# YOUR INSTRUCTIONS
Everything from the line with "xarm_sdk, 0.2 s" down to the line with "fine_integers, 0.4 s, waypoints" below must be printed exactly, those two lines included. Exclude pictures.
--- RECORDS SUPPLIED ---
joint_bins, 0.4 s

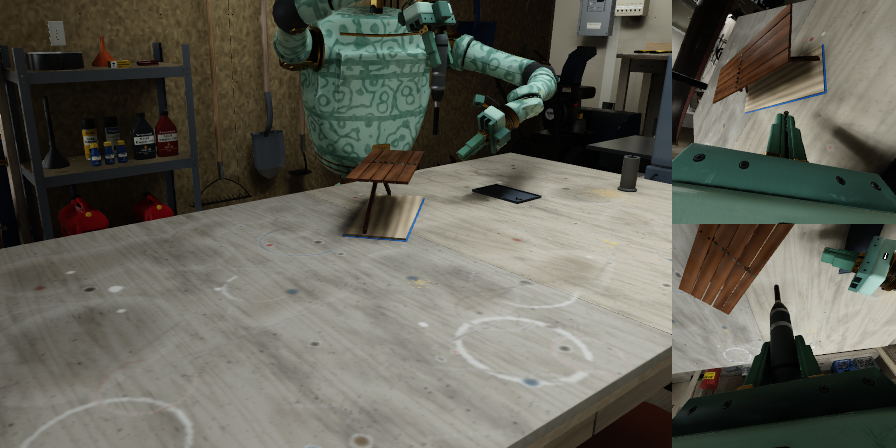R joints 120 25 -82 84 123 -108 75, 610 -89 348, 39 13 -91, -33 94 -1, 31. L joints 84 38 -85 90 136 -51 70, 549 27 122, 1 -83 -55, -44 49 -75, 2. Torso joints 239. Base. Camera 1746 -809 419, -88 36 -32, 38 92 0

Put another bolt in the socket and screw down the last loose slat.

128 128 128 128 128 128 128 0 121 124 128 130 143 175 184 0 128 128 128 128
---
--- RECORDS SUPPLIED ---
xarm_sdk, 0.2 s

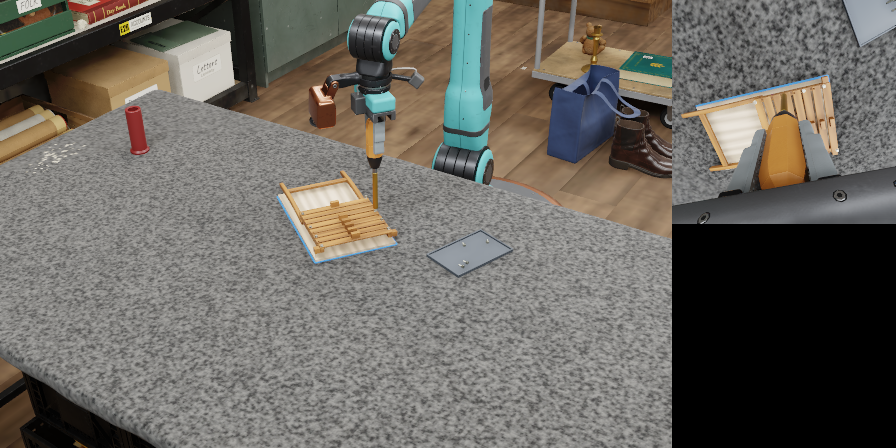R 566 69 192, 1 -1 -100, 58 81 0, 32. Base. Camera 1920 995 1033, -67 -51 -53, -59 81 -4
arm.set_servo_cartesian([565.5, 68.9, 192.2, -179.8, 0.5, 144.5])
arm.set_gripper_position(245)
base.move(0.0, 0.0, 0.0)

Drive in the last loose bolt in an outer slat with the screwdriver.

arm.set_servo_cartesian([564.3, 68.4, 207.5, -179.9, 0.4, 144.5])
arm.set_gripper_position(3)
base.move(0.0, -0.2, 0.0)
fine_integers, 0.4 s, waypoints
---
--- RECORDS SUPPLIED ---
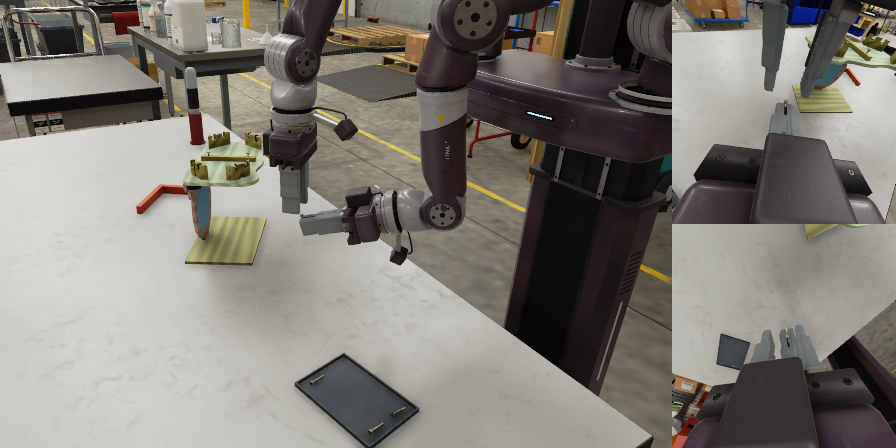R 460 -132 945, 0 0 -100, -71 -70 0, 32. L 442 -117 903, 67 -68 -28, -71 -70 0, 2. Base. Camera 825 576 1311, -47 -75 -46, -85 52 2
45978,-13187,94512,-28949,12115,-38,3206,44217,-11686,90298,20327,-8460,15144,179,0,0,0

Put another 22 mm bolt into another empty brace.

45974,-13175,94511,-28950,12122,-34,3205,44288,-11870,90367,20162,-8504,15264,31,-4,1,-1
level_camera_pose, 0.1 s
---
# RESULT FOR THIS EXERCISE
xarm_sdk, 0.2 s

R 566 69 192, 1 -1 -100, 58 81 0, 32. Base. Camera 1920 995 1033, -67 -51 -53, -59 81 -4
arm.set_servo_cartesian([565.5, 68.9, 192.2, -179.8, 0.5, 144.5])
arm.set_gripper_position(245)
base.move(0.0, 0.0, 0.0)

Drive in the last loose bolt in an outer slat with the screwdriver.

arm.set_servo_cartesian([564.3, 68.4, 207.5, -179.9, 0.4, 144.5])
arm.set_gripper_position(3)
base.move(0.0, -0.2, 0.0)
fine_integers, 0.4 s, waypoints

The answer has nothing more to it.